MEMORANDUM AND ORDER
DuBOIS, District Judge.
The plaintiff, Fidelity Federal Bank (“the Bank”), a California citizen, brought this action against defendants, Larken Motel Company (“Larken”), a Pennsylvania limited partnership, Kenneth S. Stein (“Stein”), a resident of Pennsylvania, and Larry Coleman (“Coleman”), a New Jersey resident, seeking payment on a promissory note and related documents. The asserted basis of jurisdiction is diversity of citizenship pursuant to 28 U.S.C. § 1332.

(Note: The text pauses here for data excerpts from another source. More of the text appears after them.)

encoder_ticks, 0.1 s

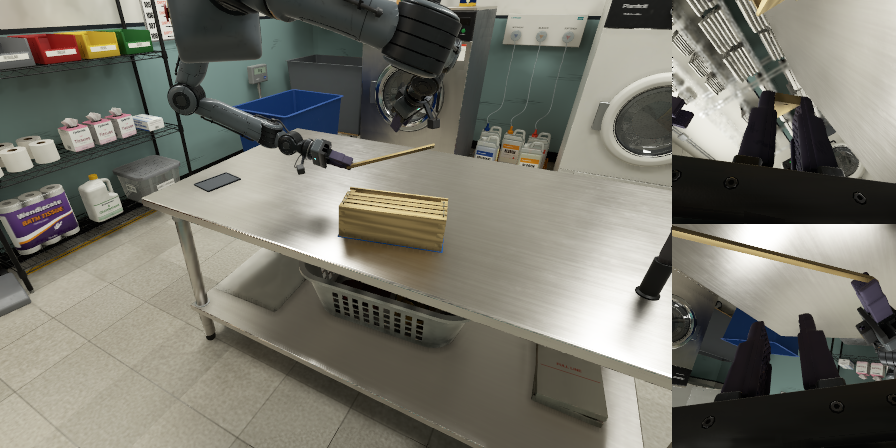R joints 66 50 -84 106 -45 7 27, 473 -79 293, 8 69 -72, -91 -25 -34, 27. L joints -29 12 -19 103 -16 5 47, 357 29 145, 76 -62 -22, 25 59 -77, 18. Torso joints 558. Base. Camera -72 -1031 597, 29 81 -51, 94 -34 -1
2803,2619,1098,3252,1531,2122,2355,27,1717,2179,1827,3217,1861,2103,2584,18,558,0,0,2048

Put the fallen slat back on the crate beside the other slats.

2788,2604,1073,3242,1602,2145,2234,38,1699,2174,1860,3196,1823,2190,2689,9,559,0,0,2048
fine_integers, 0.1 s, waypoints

Defendants, prior to the commencement of this federal case, filed a Complaint in the Court of Common Pleas of Bucks County, Pennsylvania on a cause of action which is closely related to, and potentially determinative of, the federal case. The defendants now move this Court to dismiss or stay the federal action until the state case is resolved. For the reasons stated below, the Motion will be granted, and the case will be dismissed without prejudice.
I.
Background
The parties agree on the essential facts of the sale itself, while the nature of the federal and state lawsuits may be ascertained from the pleadings and other submissions.
A. The Sale
The Bank owned a Holiday Inn Motel in Bristol Township, Pennsylvania, as a result of the foreclosure on a mortgage given by the Bank to a previous owner. On February 20, 1990, the Bank and Stein executed an Agreement of Sale for the motel which included guest rooms, a restaurant, cocktail lounge, banquet facilities, fixtures, and a liquor license. Subsequently, the parties executed a Promissory Note, a Mortgage and Security Agreement, a Personal Guaranty, and a Pledge Agreement which secured the financing for the transaction, with the Bank serving in the role of both seller and lender.

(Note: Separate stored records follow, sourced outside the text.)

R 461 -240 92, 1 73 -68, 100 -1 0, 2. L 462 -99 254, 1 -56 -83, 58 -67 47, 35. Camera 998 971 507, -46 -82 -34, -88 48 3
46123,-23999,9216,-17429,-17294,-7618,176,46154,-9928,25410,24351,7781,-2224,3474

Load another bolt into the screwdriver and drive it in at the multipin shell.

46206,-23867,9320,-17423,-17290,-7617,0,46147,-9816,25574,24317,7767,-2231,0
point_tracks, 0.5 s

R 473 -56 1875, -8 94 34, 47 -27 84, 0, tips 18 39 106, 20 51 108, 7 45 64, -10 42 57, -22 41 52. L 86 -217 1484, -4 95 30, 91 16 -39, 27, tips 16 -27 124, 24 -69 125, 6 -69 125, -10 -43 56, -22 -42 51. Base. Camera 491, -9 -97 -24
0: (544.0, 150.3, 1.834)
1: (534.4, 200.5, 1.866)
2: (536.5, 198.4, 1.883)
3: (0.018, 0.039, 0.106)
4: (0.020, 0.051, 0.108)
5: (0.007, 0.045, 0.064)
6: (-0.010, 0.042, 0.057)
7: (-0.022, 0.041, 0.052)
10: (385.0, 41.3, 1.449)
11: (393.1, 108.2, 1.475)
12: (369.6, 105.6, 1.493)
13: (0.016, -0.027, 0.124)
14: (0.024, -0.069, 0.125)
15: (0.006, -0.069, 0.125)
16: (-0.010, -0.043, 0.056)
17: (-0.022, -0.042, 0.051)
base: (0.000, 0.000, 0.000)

Settlement on the transaction took place on April 30, 1990.
The Agreement of Sale, in Section 8.01(d), provides that “Seller has no knowledge of any Liquor License violation and believes that the Liquor License is in good standing and knows of no reason why the Liquor License could not be transferred.” To accomplish the transfer of the liquor license, the Bank established a separate entity, Citadel Hospitality of Pennsylvania (“Citadel”), a Pennsylvania corporation,
which applied for a new liquor license. Notwithstanding Section 8.01(d), transfer of the liquor license was delayed, and the new owners of the Motel were unable to sell alcoholic beverages for several months.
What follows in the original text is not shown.